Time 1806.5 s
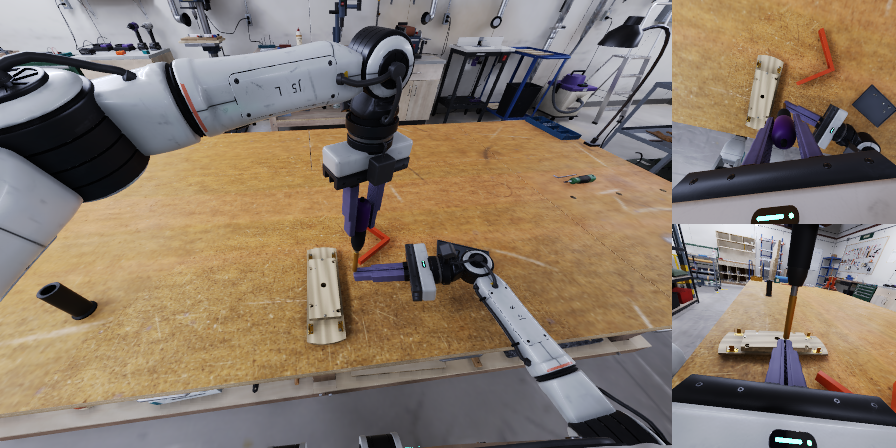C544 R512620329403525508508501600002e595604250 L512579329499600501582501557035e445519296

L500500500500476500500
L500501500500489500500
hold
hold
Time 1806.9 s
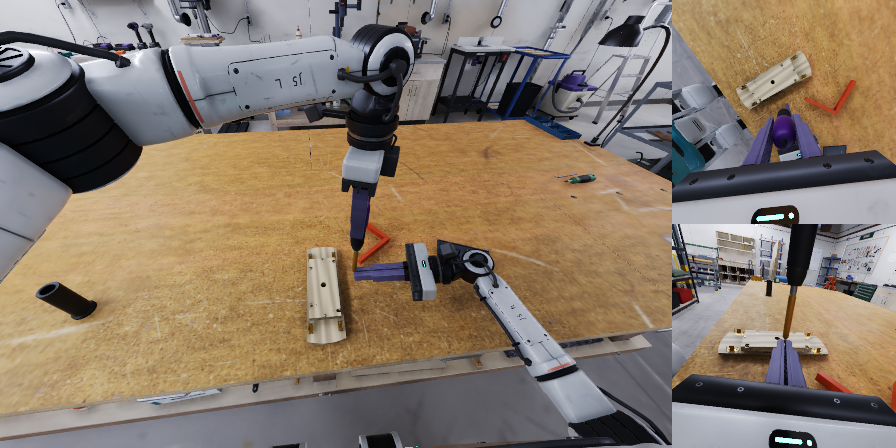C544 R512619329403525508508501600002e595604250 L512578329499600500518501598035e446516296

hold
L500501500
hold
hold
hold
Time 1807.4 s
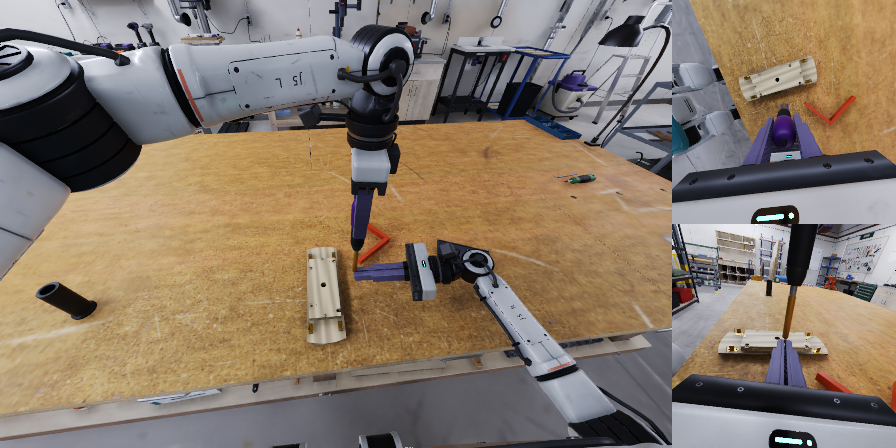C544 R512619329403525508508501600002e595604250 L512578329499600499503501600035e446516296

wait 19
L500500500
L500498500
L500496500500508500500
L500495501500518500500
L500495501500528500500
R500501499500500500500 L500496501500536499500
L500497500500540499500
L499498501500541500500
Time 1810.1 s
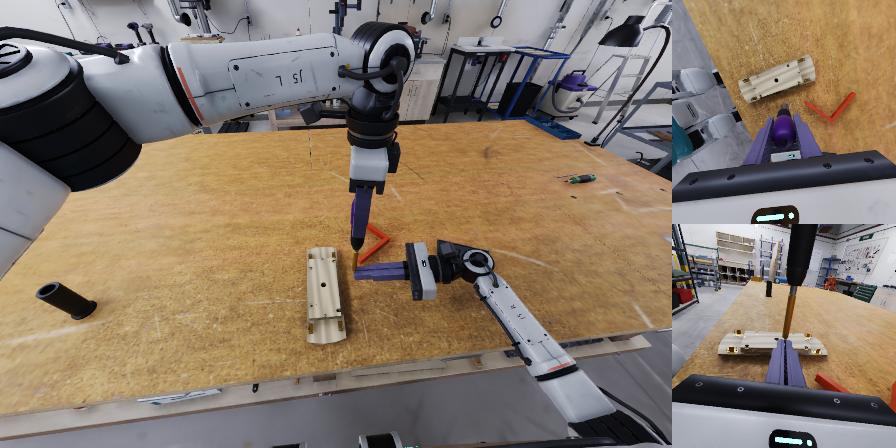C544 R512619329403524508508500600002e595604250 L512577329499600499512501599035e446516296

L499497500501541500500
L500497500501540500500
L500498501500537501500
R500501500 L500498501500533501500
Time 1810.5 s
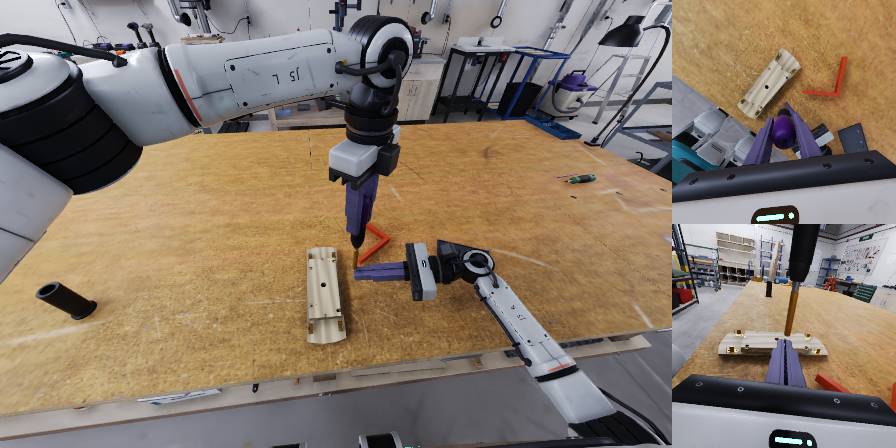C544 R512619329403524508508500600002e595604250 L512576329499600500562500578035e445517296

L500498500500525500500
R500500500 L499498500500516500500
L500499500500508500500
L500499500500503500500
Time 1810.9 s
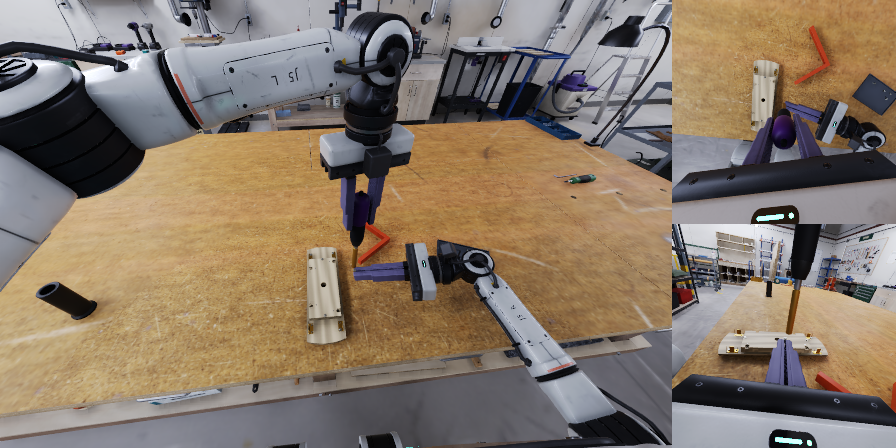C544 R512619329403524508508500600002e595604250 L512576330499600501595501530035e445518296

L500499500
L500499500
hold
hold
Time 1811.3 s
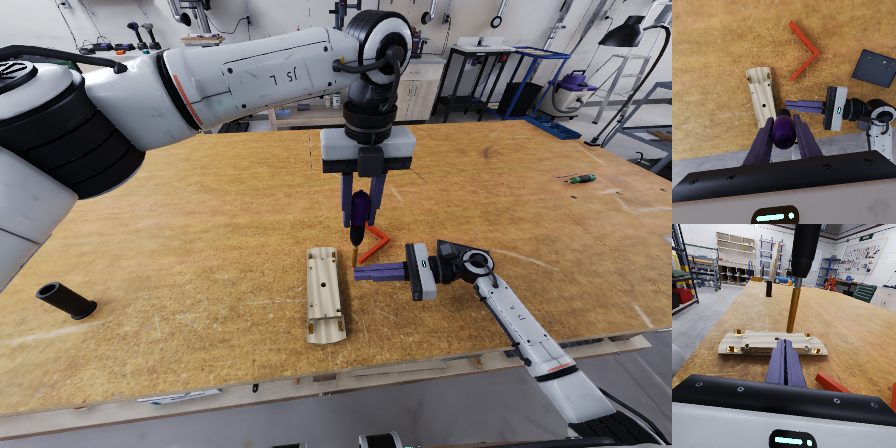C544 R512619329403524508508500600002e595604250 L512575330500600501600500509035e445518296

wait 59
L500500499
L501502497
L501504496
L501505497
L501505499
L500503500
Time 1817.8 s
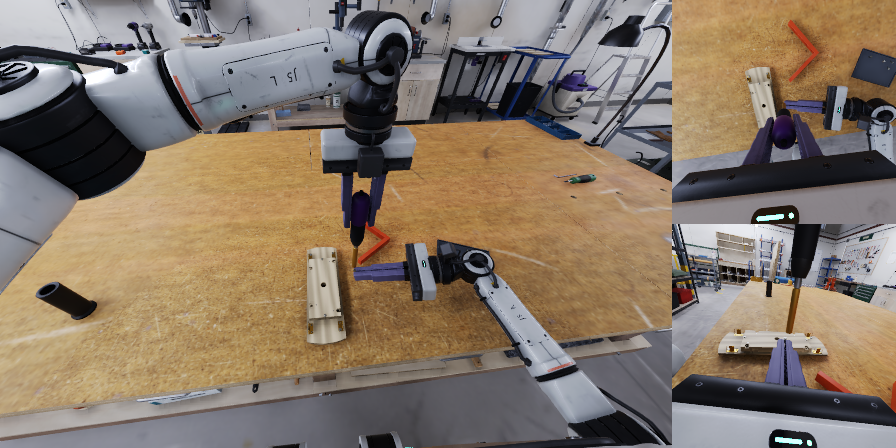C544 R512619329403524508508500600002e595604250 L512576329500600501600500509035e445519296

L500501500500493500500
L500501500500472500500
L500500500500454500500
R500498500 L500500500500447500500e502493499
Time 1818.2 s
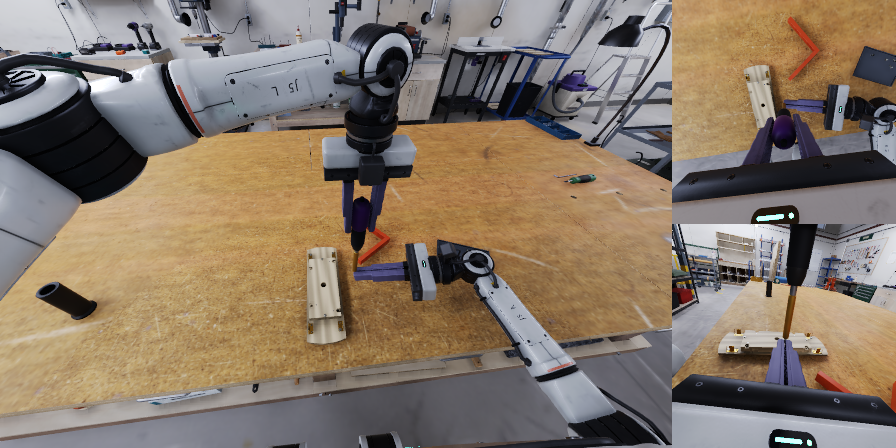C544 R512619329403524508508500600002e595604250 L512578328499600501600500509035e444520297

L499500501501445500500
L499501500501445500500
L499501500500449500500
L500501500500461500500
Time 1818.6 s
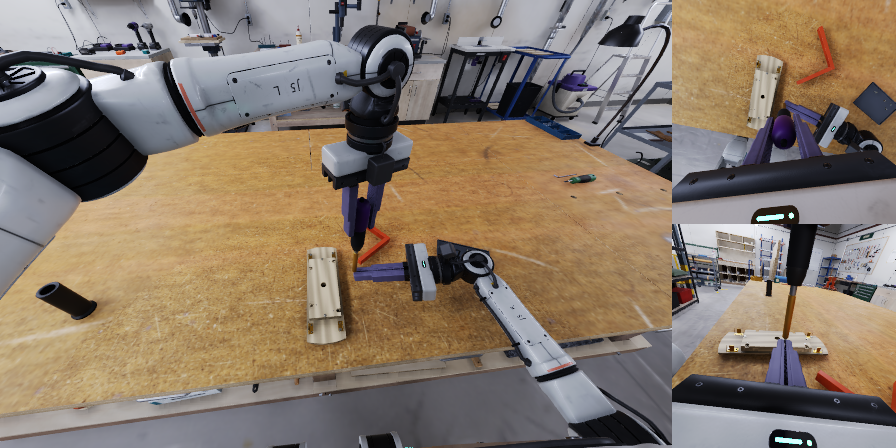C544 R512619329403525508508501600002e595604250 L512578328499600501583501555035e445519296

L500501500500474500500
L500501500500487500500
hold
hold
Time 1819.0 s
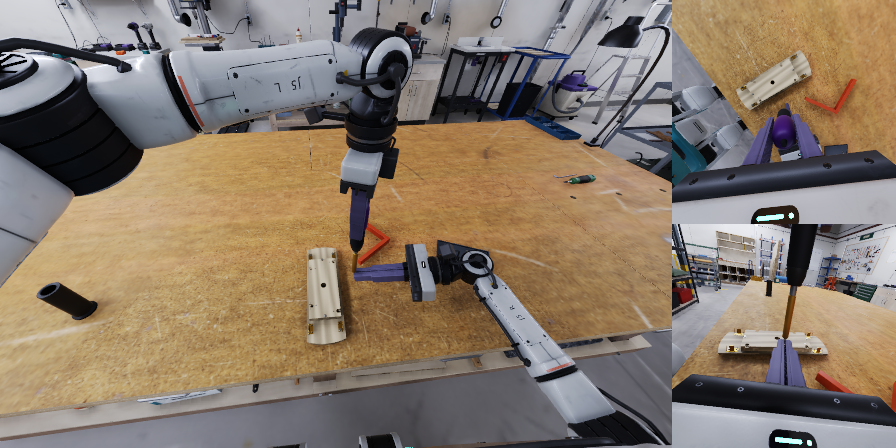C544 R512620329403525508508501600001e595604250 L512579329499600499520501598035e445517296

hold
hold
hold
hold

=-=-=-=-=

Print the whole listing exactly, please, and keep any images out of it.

Time 1806.5 s
C544 R512620329403525508508501600002e595604250 L512579329499600501582501557035e445519296

L500500500500476500500
L500501500500489500500
hold
hold
Time 1806.9 s
C544 R512619329403525508508501600002e595604250 L512578329499600500518501598035e446516296

hold
L500501500
hold
hold
hold
Time 1807.4 s
C544 R512619329403525508508501600002e595604250 L512578329499600499503501600035e446516296

wait 19
L500500500
L500498500
L500496500500508500500
L500495501500518500500
L500495501500528500500
R500501499500500500500 L500496501500536499500
L500497500500540499500
L499498501500541500500
Time 1810.1 s
C544 R512619329403524508508500600002e595604250 L512577329499600499512501599035e446516296

L499497500501541500500
L500497500501540500500
L500498501500537501500
R500501500 L500498501500533501500
Time 1810.5 s
C544 R512619329403524508508500600002e595604250 L512576329499600500562500578035e445517296

L500498500500525500500
R500500500 L499498500500516500500
L500499500500508500500
L500499500500503500500
Time 1810.9 s
C544 R512619329403524508508500600002e595604250 L512576330499600501595501530035e445518296

L500499500
L500499500
hold
hold
Time 1811.3 s
C544 R512619329403524508508500600002e595604250 L512575330500600501600500509035e445518296

wait 59
L500500499
L501502497
L501504496
L501505497
L501505499
L500503500
Time 1817.8 s
C544 R512619329403524508508500600002e595604250 L512576329500600501600500509035e445519296

L500501500500493500500
L500501500500472500500
L500500500500454500500
R500498500 L500500500500447500500e502493499
Time 1818.2 s
C544 R512619329403524508508500600002e595604250 L512578328499600501600500509035e444520297

L499500501501445500500
L499501500501445500500
L499501500500449500500
L500501500500461500500
Time 1818.6 s
C544 R512619329403525508508501600002e595604250 L512578328499600501583501555035e445519296

L500501500500474500500
L500501500500487500500
hold
hold
Time 1819.0 s
C544 R512620329403525508508501600001e595604250 L512579329499600499520501598035e445517296

hold
hold
hold
hold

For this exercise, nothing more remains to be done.